B. In the event that, notwithstanding the foregoing, any part of the covenants set forth in Section 1 hereof shall be held to be invalid or unenforceable, the remaining parts thereof shall nevertheless continue to be valid and enforceable as though the invalid or unenforceable parts had not been included therein. In the event that any provision of Section 1 relating to time period and/or areas of restriction shall be declared by a court of competent jurisdiction to exceed the maximum time period or areas such court deems reasonable and enforceable, the agreed upon time period and/or areas of restriction shall be deemed to become and thereafter be the maximum time period and/or areas which such court deems reasonable and enforceable.
5. Burden and Benefit
This Agreement shall be binding upon, and shall inure to the benefit of, Employer and Employee, and their respective heirs, personal and legal representatives, successors and assigns.
The provisions of this Agreement (including particularly, but not limited to, the provisions of Section 1 hereof) shall be deemed severable, and the invalidity or unenforceability of any one or more of the provisions hereof shall not affect the validity and enforceability of the other provisions hereof.
Any notice required to be or otherwise given hereunder shall be sufficient if in writing, and delivered in person or sent by certified or registered mail, return receipt requested, first-class postage prepaid.
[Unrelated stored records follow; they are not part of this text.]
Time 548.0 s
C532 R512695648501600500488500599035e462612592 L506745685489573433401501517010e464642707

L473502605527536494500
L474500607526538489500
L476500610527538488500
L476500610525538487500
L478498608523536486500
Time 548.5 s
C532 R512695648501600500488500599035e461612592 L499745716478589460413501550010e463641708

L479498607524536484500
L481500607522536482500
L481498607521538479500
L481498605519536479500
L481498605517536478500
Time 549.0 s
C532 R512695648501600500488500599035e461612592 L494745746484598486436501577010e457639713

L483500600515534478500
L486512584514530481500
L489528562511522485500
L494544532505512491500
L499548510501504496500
Notice may be delivered to a party at the address that follows a party’s signature or to a new address that a party designates in writing.
8. No Waiver
No waiver of any provision of this Agreement shall be valid unless the same is in writing and signed by the party against whom such waiver is sought to be enforced; moreover, no valid waiver of any provision of this Agreement at any time shall be deemed a waiver of any other provision of this Agreement at such time or will be deemed a valid waiver of such provision at any other time.
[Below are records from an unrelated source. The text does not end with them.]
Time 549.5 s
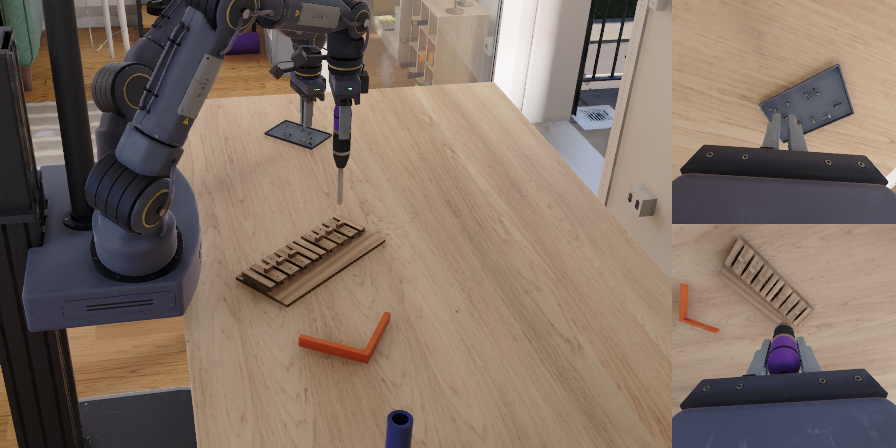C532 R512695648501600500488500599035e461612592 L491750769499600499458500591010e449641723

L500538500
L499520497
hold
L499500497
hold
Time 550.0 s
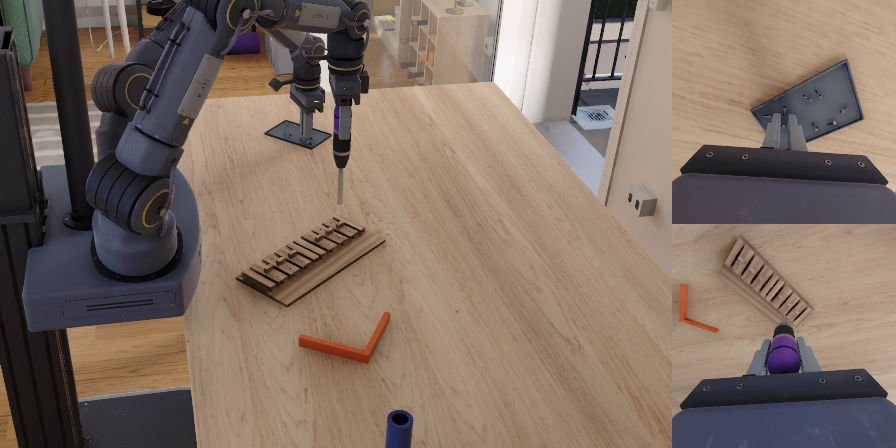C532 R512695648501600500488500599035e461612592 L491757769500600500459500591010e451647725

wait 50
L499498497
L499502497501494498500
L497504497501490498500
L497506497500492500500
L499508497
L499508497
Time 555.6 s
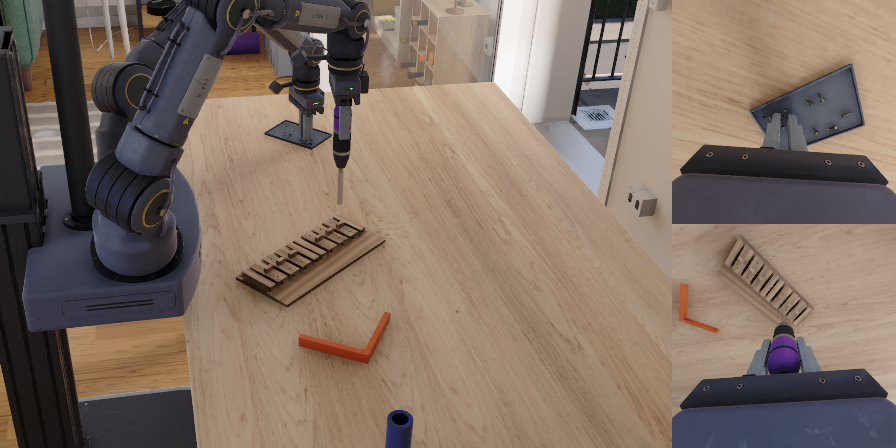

The headings used herein are for the convenience of the parties only and shall not be used to define, enlarge or limit any term of this Agreement.
10. Entire Agreement
This Agreement contains the entire agreement and understanding by and between Employer and Employee with respect to the covenant against competition herein referred to, and no representations, promises, agreements or understandings, written or oral, not herein contained shall be of any force or effect.
This agreement may be modified only by a writing signed by the party against whom such modification against whom such modification is sought to be enforced.
It is agreed that if Employee violates the terms of this Agreement irreparable harm will occur, and money damages will be insufficient to compensate Employer. Therefore, Employer will be entitled to seek injunctive relief to enforce the terms of this Agreement. The prevailing party shall have the right to collect from the other party its reasonable costs and necessary disbursements and attorneys’ fees incurred in enforcing this Agreement.
13. Governing Law
Construction and interpretation of this Agreement shall at all times and in all respects be governed by the laws of the State of _________________.
City, State, Zip Code: __________________________________________
This form has been prepared for general informational purposes only. It does not constitute legal advice, advertising, a solicitation, or tax advice. Transmission of this form and the information contained herein is not intended to create, and receipt thereof does not constitute formation of, an attorney-client relationship. You should not rely upon this document or information for any purpose without seeking legal advice from an appropriately licensed attorney, including without limitation to review and provide advice on the terms of this form, the appropriate approvals required in connection with the transactions contemplated by this form, and any securities law and other legal issues contemplated by this form or the transactions contemplated by this form.